Die Grundidee ist diskussionswürdig

Die Grundidee einer am Gemeinwohl orientierten Wirtschaft erscheint sympathisch in einer Zeit, in der der einzelne Mensch sich zunehmend von der Eigendynamik einer globalisierten Wirtschaft überrollt fühlt (» Kapitalismus). Einzelne der eingebrachten Ansätze sind denn auch durchaus diskussionswürdig und wurden teilweise in der Schweiz sogar zur Abstimmung gebracht, allerdings (noch) mit einem negativen Ergebnis.

Was ist Gemeinwohl?

Es existiert keine allgemein akzeptierte und verbindliche Norm dafür, was als „Gemeinwohl“ anzusehen ist. Dies müsste in einem umfassenden demokratischen Willensbildungsprozess erst bestimmt werden.

Anschliessend müssten auch die Elemente einer Gemeinwohl-Ökonomie (siehe Punkte oben) sowie deren konkrete Ausgestaltung in einem demokratischen Prozess konkretisiert und legitimiert werden.

Die Realisierung einer Gemeinwohl-Ökonomie bedingt einen massiven Kulturwandel auf verschiedenen Ebenen. Ein solcher Wandel braucht erfahrungsgemäss viel Zeit.
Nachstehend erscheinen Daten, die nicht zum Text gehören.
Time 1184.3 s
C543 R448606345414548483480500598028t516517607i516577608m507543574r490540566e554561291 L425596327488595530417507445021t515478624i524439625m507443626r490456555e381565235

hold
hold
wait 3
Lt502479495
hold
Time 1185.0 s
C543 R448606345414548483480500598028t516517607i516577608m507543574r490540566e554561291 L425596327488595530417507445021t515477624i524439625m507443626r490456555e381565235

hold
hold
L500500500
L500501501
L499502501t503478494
In der Schweiz mit seinem direktdemokratischen System dürfte dies ein längerer Prozess werden.

Allerdings würden bereits die Thematisierung und breite Diskussion einer auf das Gemeinwohl ausgerichteten Wirtschaft wertvolle Impulse liefern und wirtschaftspolitische Massnahmen ermöglichen, die das System langsam und schrittweise in die Richtung von mehr Gemeinwohl bewegen.
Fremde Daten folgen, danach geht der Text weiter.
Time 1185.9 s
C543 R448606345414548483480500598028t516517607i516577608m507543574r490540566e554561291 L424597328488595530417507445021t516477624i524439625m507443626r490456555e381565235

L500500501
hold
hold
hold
Fehlende Standards für die Gemeinwohlbilanz

Eine grosse Herausforderung dürfte die Definition eines allgemeingültigen Standards für die Ermittlung der Gemeinwohlbilanzen darstellen. Konkret stellen sich die folgenden Fragen:

  • Welche Aspekte des Konzepts werden mit welchen Indikatoren gemessen?
  • Wie werden die einzelnen Indikatoren gewichtet?
  • Wie werden die einzelnen Indikatoren gemessen, so dass die resultierenden Werte über alle Unternehmen vergleichbar sind?

Es hat bereits verschiedene Versuche gegeben, das Gemeinwohl in Indikatorensystemen abzubilden, so z.B. die Modelle einer betrieblichen Sozialbilanz, das System der OECD-Sozialindikatoren, der OECD Better Life Index oder das von Bhutan eingebrachte Konzept des Bruttonationalglücks. In der Praxis hat bisher keines dieser Konzepte ausreichende Akzeptanz und Verbreitung gefunden, um sich als allgemeiner Standard durchsetzen zu können.

Kollektivistische Elemente erschweren Umsetzbarkeit und Akzeptanz

Die Gemeinwohl-Ökonomie beansprucht für sich selbst, eine Markt- und keine Planwirtschaft zu sein. Sie enthält jedoch verschiedene Elemente, die stark an eine kollektivistische Planwirtschaft kommunistischer Prägung erinnern. Ansätze wie z.B. eine Bodenreform oder die faktische Enteignung der Eigentümer grösserer Unternehmen stellen massive Eingriffe in das verfassungsmässig garantierte Recht  auf Eigentum dar.

Die Erfahrung mit kollektivistischen Ansätzen mag punktuell positiv sein (z.B. in Klöstern), im grossen Stil umgesetzt enden diese Ansätze erfahrungsgemäss immer in totalitären bürokratischen Systemen, die nicht nur die Freiheit der Bürger stark beschneiden, sondern in aller Regel wirtschaftliche Prosperität und Innovation abwürgen und einen stark negativen Effekt auf die Lebensqualität ausüben (» Sozialismus).

Fazit

In der aktuellen Ausgestaltung ist das Konzept der Gemeinwohl-Ökonomie im besseren Fall eher etwas weltfremd, im schlechteren Fall der Ausgangspunkt für ein totalitäres System.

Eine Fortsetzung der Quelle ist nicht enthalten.